# HierarchicalCLIP-ViT: EEG-Based Image Reconstruction

## Overview
HierarchicalCLIP-ViT is a novel framework designed for reconstructing visual stimuli from EEG signals using a combination of transformer-based EEG processing and hierarchical visual feature extraction. This method enhances the quality and accuracy of image generation compared to traditional approaches.


## Methodology
### 1. Transformer-Based EEG Processing
We utilize a Vision Transformer (ViT) to process EEG data, capturing spatiotemporal features that better represent brain activity during visual stimuli.

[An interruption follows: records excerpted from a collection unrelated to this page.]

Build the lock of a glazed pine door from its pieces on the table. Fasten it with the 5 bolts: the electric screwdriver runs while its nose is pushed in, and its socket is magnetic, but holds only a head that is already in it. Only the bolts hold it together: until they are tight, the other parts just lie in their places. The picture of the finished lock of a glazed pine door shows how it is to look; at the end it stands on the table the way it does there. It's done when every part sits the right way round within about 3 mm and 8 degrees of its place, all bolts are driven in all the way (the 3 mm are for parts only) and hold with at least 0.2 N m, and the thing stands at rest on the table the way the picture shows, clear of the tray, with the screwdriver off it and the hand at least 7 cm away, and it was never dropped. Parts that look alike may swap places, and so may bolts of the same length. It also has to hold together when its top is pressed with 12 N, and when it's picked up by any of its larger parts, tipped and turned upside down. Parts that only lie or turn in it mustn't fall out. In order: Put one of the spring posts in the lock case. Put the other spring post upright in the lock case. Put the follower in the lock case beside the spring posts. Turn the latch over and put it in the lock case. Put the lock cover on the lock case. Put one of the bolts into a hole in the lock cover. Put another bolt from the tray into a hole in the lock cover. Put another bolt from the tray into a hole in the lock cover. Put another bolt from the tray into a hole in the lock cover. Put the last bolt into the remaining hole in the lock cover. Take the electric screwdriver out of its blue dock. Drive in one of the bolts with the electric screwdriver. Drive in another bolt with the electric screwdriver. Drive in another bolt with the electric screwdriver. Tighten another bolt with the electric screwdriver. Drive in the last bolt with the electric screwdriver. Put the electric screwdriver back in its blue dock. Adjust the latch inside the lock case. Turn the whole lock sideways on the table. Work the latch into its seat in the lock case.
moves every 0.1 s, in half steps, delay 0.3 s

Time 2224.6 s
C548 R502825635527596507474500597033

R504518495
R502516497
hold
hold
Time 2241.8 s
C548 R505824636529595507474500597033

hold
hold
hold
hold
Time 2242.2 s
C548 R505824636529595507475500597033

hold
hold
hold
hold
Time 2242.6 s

The transformer model outperforms traditional LSTM and CNN methods in long-range dependency modeling, essential for EEG analysis.

### 2. Hierarchical Feature Extraction
Inspired by the hierarchical nature of human vision, the model progressively extracts complex visual features—edges, textures, shapes—aligning them with EEG features in a joint latent space. This alignment improves biological plausibility in the image reconstruction process.

## Image Generation
A StyleGAN is used to generate high-resolution images from the aligned EEG and image features, ensuring realistic reconstructions.

### Evaluation Metrics
We evaluate our model with:
- **Inception Score (IS)**
- **Fréchet Inception Distance (FID)**
- **Multivariate Analysis of Variance (MANOVA)**
These metrics show significant improvement over prior methods on datasets like **EEGCVPR40** and **ThoughtViz**.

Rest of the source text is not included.